Era pura música de câmara – gênero em que o mínimo sonoro pode trazer o
máximo de sentidos–, um jogo complexo entre poemas entoados e notas puras do
piano. Como mostrou o pesquisador Ticiano Biancolino, essa canção começa com
um "chamado de trompas", o piano evocando a distância do tempo feliz
perdido, cantada pelo poeta.
Kaufmann tem muitos recursos vocais. São
pianíssimos de múltiplas cores, controle total da respiração, a capacidade
de dar acabamento timbrístico próprio a cada região vocal, e uma escuta
harmônica –a reação imediata às nuances do piano de Deutsch. A não ser em
raros momentos dos vários bis, não soltou a voz –como faria diante de uma
orquestra num teatro de ópera–, nunca se sobrepôs ao piano. Contenção e
delicadeza foram a tônica do espetáculo, como na terna "Phidilé", de Henri
Duparc (1848-1933), que encerrou a primeira parte.
Os "Três Sonetos
de Petrarca", de Liszt (1811-86), talvez tenham sido o ponto culminante do
trabalho musical do duo. Cantados em italiano, recebem do compositor uma
forma na qual, frequentemente, há nítida separação estrutural entre os
quartetos iniciais e os tercetos finais dos poemas.
Mas é a
ambiguidade harmônica, a capacidade de alterar a direcionalidade dos acordes
- junto à repetição precisa de certos versos–, que permite a Liszt traduzir
o impacto do momento em que o poeta do século 14 fora tocado pelo encanto da
amada.
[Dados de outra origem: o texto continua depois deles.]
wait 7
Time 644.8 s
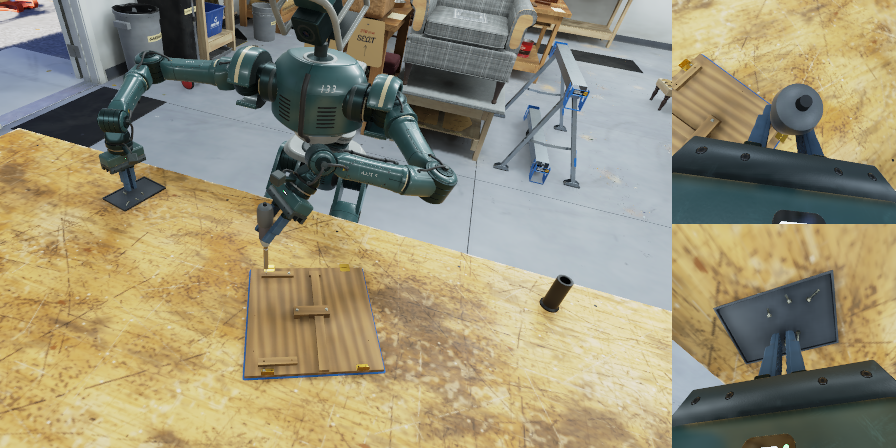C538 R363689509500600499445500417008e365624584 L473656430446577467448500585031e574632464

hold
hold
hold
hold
Do mesmo nível foram as interpretações de seis canções de amor
–como "Pra quê, Menina" op. 19 n.1 e "Cecília" op. 27 n.2"" compostas por
Richard Strauss (1864-1949), que encerraram o programa.
O recital de
Kaufmann e Deutsch celebrou os 35 anos do Mozarteum Brasileiro, instituição
sem fins lucrativos que, ao lado de séries anuais de concertos com músicos
de destaque internacional, organiza e dirige atividades educacionais e,
desde 2012, também o Festival de Música de Trancoso, na Bahia.